Take a file server scenario for example. If you have a workload that pulls and pushes files constantly, NFS and SMB are built for efficiency. These protocols optimize data transfer for those kinds of operations, while further supporting operations like distributed file caching that you just don’t get with S3. For example, if you’re running a virtual machine that needs rapid access to disk images, NFS or SMB can effectively use caching and direct file operations. S3 would require you to manage more data shuffling, resulting in poorer responsiveness.

Speaking of caching, let’s consider the caching layer that NFS and SMB usually provide. They allow you to cache file metadata or frequently accessed files, significantly reducing the number of calls you need to make over the network. If I’m working on applications that frequently access the same set of data, I want that data available locally, which isn’t something S3 is optimized for. Each access requires a REST API call and, with the galactic number of API calls required over time, those round-trip times could seriously degrade performance.

On the security front, NFS and SMB also offer a layer of protection that is more aligned with the way file-level permissions work in traditional environments. You can set permissions at a per-file or per-directory level, allowing for stricter access control based on your organizational roles. In contrast, S3 has its own way of handling access permissions through bucket policies or IAM roles, which can sometimes feel clunky depending on your use case. You can easily get into situations where users end up either over-privileged or under-privileged because the permission model is less intuitive for shared access setups.

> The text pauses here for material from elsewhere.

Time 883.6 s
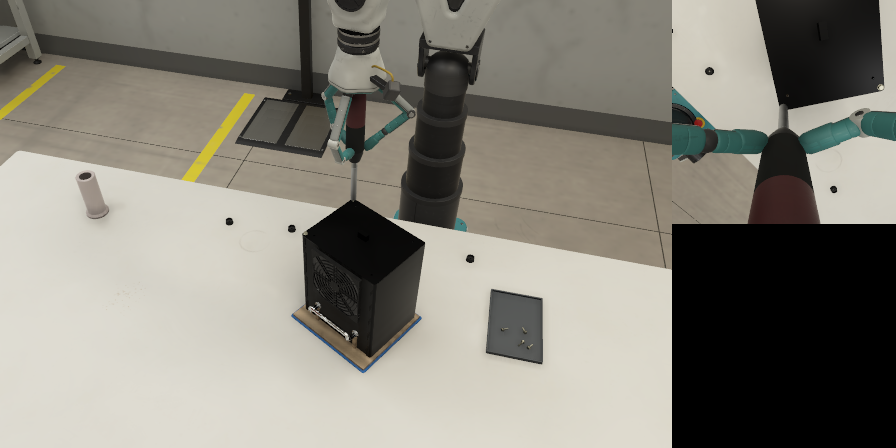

You might also find that working with S3 leads to greater complexity when considering metadata. If you’re accustomed to working with file properties—like timestamps, ownership, or permissions—when you put or get objects in S3, you’re often left to either reinvent a wheel or use additional services to manage those attributes. For example, a basic text file might carry timestamps and ownership properties with NFS or SMB, easily enabling change tracking and auditing. In S3, you’ve got to write logic around the object to manage metadata, which complicates things if you're doing bulk operations or needing to transfer that data for other uses.

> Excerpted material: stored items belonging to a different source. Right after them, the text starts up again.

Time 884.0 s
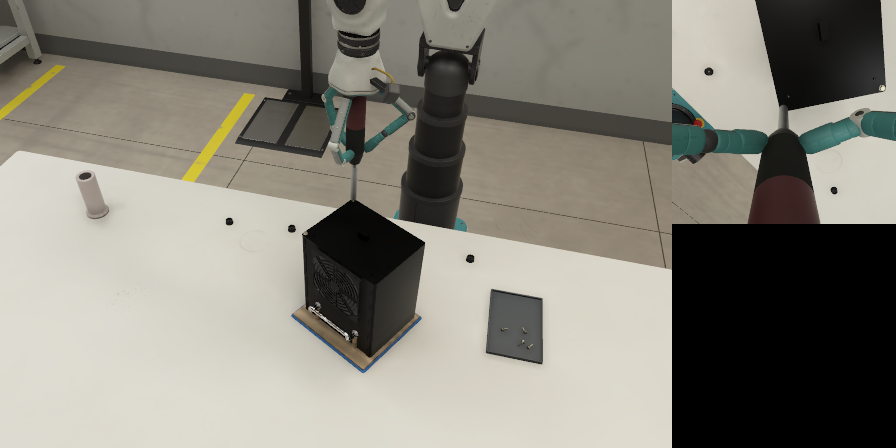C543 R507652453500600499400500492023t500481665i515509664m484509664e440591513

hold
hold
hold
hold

If real-time collaboration is part of your application's requirements, you’ll find it almost impossible to work with S3 effectively. NFS and SMB are inherently built to handle concurrent writes, so if two users edit a file at the same time, the file locking mechanisms help manage that conflict. Imagine two users working on the same document; NFS will make sure that their changes do not collide and that revisions are appropriately handled. With S3, you’d need an entirely different architecture to accommodate that kind of workflow, likely incorporating additional services to handle merges or track changes efficiently.

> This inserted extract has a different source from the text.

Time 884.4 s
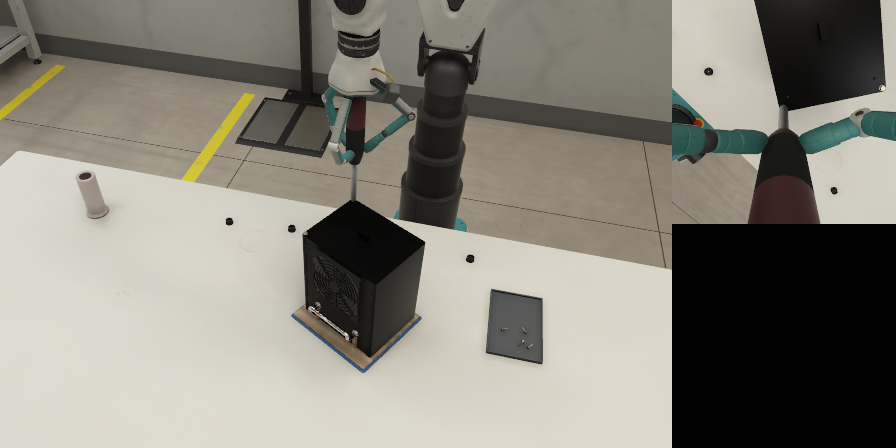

When you're looking at these differences, keep in mind that the issues with S3 aren't necessarily insurmountable, but they do add significant overhead in terms of complexity and development effort. Depending on your context and requirements, it may need a lot of extra code to simulate the file system behaviors that you can get almost “for free” with NFS or SMB.

If you're building something new or working within an existing architecture, consider what kind of file behaviors you expect from your applications. If you've got legacy applications or systems designed for shared file access, integrating them with S3 will take a clear consideration of these differences. You have to ask yourself if the trade-offs in flexibility, ease, and performance are worth it based on your specific use case. If you can afford the upfront investment in architecture and code to handle these differences, S3 may still fit within your overall strategy. Just don't expect it to replace the agile flexibility you’re used to with NFS and SMB right out of the box. It's an entirely different ballpark where you'll need to aggressively manage the challenges that come with object storage.